2. Gott gibt nicht etwas, sondern sich selbst
- Ich verstehe durch diese Geschichte besser, was zwischen Gott und
den Menschen passiert, gerade dort wo es in der Geschichte
ganz anders ist. Die Schuld von uns Menschen ist ein ganzes Gewirr von
Verstrickung, Tat, Untat und Unterlassen. Die
Freundschaft mit Gott ist dadurch zutiefst gestört. Was können wir in
dieser Situation tun? Was helfen die größten Opfer mehr als
ein Zeichen zu sein, mit der Hoffnung, dass Gott es annimmt? Wir können
immer nur einen Teil geben, das was wir besitzen,
worüber wir tatsächlich verfügen. Eingebunden in Verantwortung, wie wir
sind, ist das aber nicht viel.
- Da geschieht aber etwas anderes, ganz unglaubliches. Gott selbst
wechselt die Seiten, wird einer von uns und kann als einer von uns
handeln. Und als einer von uns schenkt Jesus, der Christus, Gott, dem
Vater und Schöpfer der Welt, nicht irgendetwas, sondern sich
selbst. Man muss sich einmal klar machen, wie wenig wir selbst
eigentlich besitzen, über wie wenig wir verfügen können, wie wenig
wir schenken können. Und an das Wenige, das wir freigeben könnten für
Gott klammern wir uns noch ängstlich fest.
- Gott aber ist wirklich frei. Er besitzt nicht "irgend etwas" und
davon besonders viel. Gott besitzt sich selbst - und kann sich daher
selbst schenken. Das kann nur Jesus Christus, wahrer Gott und wahrer
Mensch, als einer von uns tun: sich selbst schenken. Er
schenkt sich uns in der Menschwerdung und er schenkt sich Gott in der
Hingabe am Kreuz.
3. Der Bund
- Damit ist der erste Schritt getan, um die Freundschaft zwischen
den Menschen und Gott zu erneuern.

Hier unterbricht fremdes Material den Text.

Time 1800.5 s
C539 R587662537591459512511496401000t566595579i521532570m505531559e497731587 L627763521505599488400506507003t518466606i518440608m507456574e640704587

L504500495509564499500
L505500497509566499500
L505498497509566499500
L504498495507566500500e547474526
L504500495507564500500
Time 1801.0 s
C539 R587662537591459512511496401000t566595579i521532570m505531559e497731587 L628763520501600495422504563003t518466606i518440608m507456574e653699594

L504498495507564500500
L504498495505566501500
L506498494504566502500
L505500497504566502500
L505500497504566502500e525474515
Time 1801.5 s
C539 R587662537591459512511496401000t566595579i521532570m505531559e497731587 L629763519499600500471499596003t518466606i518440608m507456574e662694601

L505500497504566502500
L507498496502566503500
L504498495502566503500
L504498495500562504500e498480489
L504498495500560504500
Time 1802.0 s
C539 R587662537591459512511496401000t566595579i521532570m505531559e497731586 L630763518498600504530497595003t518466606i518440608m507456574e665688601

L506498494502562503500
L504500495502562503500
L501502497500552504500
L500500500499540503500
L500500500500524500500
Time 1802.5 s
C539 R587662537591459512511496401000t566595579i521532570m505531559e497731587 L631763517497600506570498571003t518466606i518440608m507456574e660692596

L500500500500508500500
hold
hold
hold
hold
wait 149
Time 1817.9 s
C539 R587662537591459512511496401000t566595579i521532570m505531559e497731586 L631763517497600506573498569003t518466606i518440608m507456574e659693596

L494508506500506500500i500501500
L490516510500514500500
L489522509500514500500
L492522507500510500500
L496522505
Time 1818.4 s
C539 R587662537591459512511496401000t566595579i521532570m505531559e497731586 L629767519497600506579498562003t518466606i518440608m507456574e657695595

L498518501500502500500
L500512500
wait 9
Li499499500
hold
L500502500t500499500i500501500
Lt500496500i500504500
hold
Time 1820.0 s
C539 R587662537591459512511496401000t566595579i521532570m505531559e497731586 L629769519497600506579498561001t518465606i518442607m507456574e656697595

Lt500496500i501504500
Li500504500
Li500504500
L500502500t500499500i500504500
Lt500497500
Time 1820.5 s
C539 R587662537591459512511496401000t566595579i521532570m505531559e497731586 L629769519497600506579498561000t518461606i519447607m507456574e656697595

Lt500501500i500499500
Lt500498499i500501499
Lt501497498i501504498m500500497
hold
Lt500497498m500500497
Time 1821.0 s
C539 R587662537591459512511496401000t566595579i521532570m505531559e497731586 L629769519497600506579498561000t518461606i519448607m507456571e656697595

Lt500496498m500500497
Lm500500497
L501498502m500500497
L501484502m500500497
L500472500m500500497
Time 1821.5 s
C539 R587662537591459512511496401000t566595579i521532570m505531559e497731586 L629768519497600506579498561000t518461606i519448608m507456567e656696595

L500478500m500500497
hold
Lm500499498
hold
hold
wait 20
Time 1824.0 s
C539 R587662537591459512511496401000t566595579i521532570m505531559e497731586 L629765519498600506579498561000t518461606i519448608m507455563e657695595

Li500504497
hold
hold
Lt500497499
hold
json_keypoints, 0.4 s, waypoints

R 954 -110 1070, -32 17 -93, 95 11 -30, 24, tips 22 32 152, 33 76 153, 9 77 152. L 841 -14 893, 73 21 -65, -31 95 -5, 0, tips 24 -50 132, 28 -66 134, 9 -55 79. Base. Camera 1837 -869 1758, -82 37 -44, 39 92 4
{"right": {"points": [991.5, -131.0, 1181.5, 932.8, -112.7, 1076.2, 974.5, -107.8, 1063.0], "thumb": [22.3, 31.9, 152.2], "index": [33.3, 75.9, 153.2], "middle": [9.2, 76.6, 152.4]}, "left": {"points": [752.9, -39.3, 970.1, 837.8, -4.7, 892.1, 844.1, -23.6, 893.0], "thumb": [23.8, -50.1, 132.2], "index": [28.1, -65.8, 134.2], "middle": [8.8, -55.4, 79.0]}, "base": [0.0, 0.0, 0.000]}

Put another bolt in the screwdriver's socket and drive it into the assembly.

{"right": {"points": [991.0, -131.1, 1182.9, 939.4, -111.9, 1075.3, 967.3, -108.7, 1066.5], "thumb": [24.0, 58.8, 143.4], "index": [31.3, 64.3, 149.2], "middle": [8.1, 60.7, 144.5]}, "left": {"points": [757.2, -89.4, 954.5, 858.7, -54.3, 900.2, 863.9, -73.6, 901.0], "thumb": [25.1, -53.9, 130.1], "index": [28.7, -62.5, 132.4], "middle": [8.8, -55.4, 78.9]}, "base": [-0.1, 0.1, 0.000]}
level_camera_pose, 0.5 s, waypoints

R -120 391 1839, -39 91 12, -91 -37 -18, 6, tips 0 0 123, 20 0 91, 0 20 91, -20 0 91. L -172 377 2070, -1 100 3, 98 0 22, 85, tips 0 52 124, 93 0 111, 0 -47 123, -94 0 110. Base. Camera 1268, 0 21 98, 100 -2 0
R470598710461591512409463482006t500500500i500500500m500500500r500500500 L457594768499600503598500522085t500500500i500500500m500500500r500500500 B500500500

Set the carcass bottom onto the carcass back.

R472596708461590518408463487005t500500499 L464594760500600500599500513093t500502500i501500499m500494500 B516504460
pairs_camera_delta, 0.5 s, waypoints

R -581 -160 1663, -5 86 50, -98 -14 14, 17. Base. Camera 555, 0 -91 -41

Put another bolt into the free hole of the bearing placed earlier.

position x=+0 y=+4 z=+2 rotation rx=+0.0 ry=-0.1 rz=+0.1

Jesus Christus, wahrer
Mensch und wahrer Gott, schenkt, opfert Gott nicht ein Gürteltier - für
Owen war es das Wertvollste! -, sondern sich selbst. Wie in
der Geschichte braucht diese Hingabe aber eine Antwort. Und wiederum
schenkt Gott nicht irgendetwas, sondern sich selbst: seine
Gnade, seinen Geist, das ist immer: sich selbst.
- Die beiden Jungs haben Zeichen gefunden, um diese Hingabe
aneinander in der Freundschaft auszudrücken, den Bund zu erneuern.
Im Sakrament des Altares feiern wir genau das: das Zeichen der Hingabe,
in dem der Bund tatsächlich erneuert wird. Das Brot aber
ist nicht ein Gürteltier, es ist nicht eine Sammlung von Baseballkarten,
es ist Gott selbst, der allein sich selbst schenken kann, weil er
über sich selbst verfügt - Dies ist mein Fleisch! Dies ist mein Blut!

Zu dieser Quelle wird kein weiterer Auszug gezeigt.